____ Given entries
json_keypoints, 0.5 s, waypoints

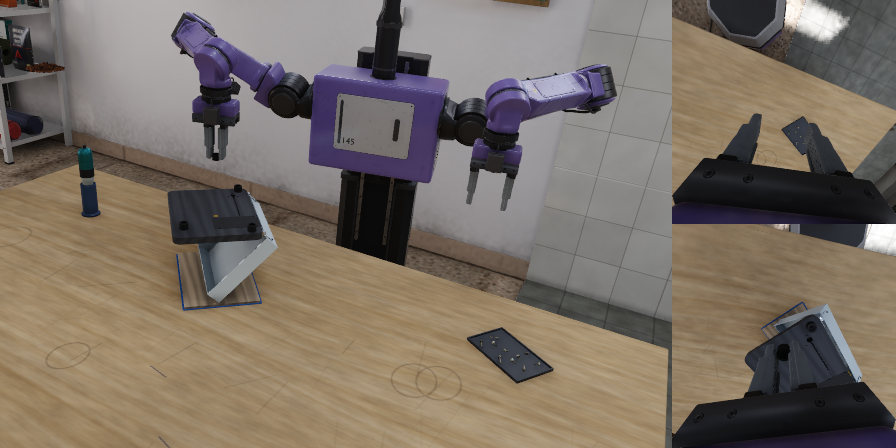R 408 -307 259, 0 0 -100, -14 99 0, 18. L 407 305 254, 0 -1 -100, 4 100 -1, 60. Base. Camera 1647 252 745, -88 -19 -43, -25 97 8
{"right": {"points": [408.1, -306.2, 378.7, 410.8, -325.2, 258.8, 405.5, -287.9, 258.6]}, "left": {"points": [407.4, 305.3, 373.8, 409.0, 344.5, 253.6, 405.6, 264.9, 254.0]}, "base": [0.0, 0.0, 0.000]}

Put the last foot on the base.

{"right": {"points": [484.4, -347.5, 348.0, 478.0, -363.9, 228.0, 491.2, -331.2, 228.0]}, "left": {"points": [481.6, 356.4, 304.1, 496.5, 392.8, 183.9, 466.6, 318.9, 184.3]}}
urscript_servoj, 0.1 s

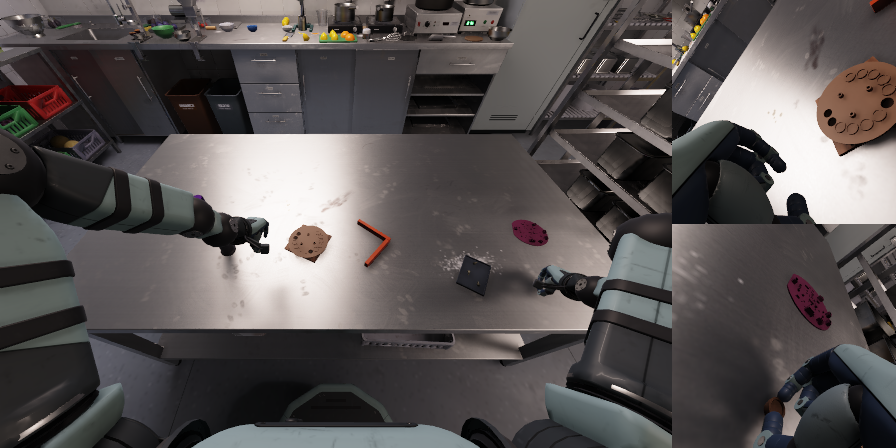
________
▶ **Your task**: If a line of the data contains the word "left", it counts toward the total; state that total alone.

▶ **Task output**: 2